Quelles actions ou pratiques faut-il respecter pour réussir son projet d’acculturation data ?
Dans un premier temps, il est important d’associer les actions d’acculturation data à des projets ou même des cas d’usages.
Comme premier levier d’action : les ateliers de Design Thinking (speed-boat, pont de corde, …) et l’usage de méthodes agiles. Ils permettent de faire émerger une culture collaborative qui favorise l’idéation et donc l’innovation.
Auprès du Top Management, l’acculturation va se baser sur des retours d’expérience réussis pour démontrer le gain à court, moyen et long terme. Si le ROI est quantitativement difficile à expliquer, le fait de démontrer que l’acculturation data a permis d’optimiser tel processus, a rendu plus productif telle BU, permettra d’avoir des sponsors dans la durée.
La communication événementielle permettra quant à elle d’opérer une bonne mise en mouvement. Cela peut passer par la célébration des victoires par exemple.
Le quatrième levier est la pédagogie active. Celle-ci consiste à vulgariser les métiers de la data à travers des dispositifs communautaires ou généraux.
Enfin, le dernier levier consiste à capitaliser sur des relais internes ou externes (cabinet de conseil en acculturation data). La direction de la communication, par exemple, va pouvoir proposer des événements collectifs et collaboratifs favorisant l’acculturation data.

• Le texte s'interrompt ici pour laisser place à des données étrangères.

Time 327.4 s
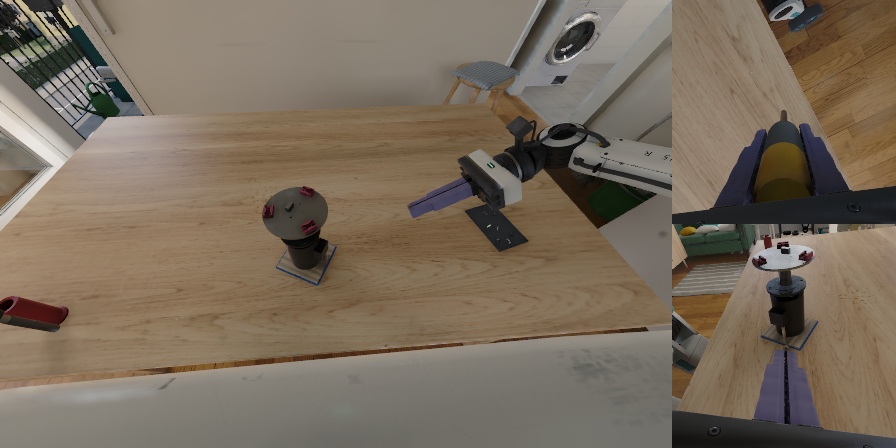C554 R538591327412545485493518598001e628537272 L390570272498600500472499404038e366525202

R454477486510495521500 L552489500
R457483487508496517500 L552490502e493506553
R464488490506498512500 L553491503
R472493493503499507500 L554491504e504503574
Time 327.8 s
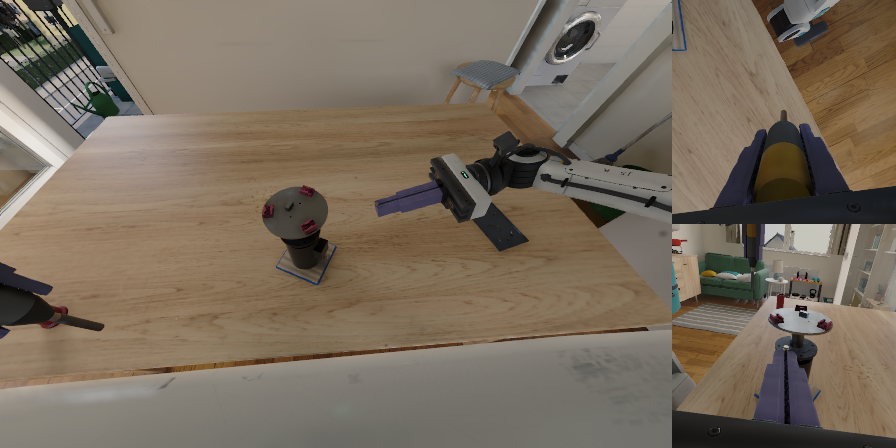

Comment construire un plan d’acculturation data ?
On ne fait pas de l’acculturation pour de l’acculturation, mais dans le but de faire avancer certains projets. Le pilotage de l’acculturation doit en ce sens être inclus dans le pilotage d’autres projets.
Dans un premier temps il faut identifier les populations ciblées par ce projet. Puis, il faut lister les actions de communication discutée au cours d’une journée de cohésion ou d’un café virtuel. Et enfin il sera possible de construire le plan de communication avec les temps forts et les différentes actions.
Comment gérer les résistances pour faire vivre l’acculturation data dans le temps ?
La première des choses : ne négliger personne.
Il faut tout d’abord identifier les résistances. Sans pour autant accoler une étiquette à ces personnes, il s’agit d’amener ces populations à positiver dans un environnement participatif et collaboratif. L’objectif étant toujours de tendre vers l’homogénéisation de la connaissance de la donnée.
Il ne faut pas voir le changement comme quelque chose qu’on nous enlève mais au contraire, il faut essayer de mettre en avant le côté positif et les opportunités à saisir grâce au changement.
Pourquoi investir dans un projet d’acculturation data, qui n’est autre qu’un projet dans un projet ?
Si ce type de projet est souvent vu comme un centre de coût, il ne faut pas oublier qu’un ROI s’en dégage, difficilement quantifiable au démarrage.
Un projet d’acculturation data permet de réduire les risques opérationnels, financiers, techniques, organisationnels… liés à des dysfonctionnements et des perturbations de la chaîne de productivité du fait d’une incompréhension de certaines données.
Un meilleur dialogue entre les métiers et les fonctions plus techniques permettra d’avoir une fluidité de l’information et améliorera la productivité en favorisant l’innovation.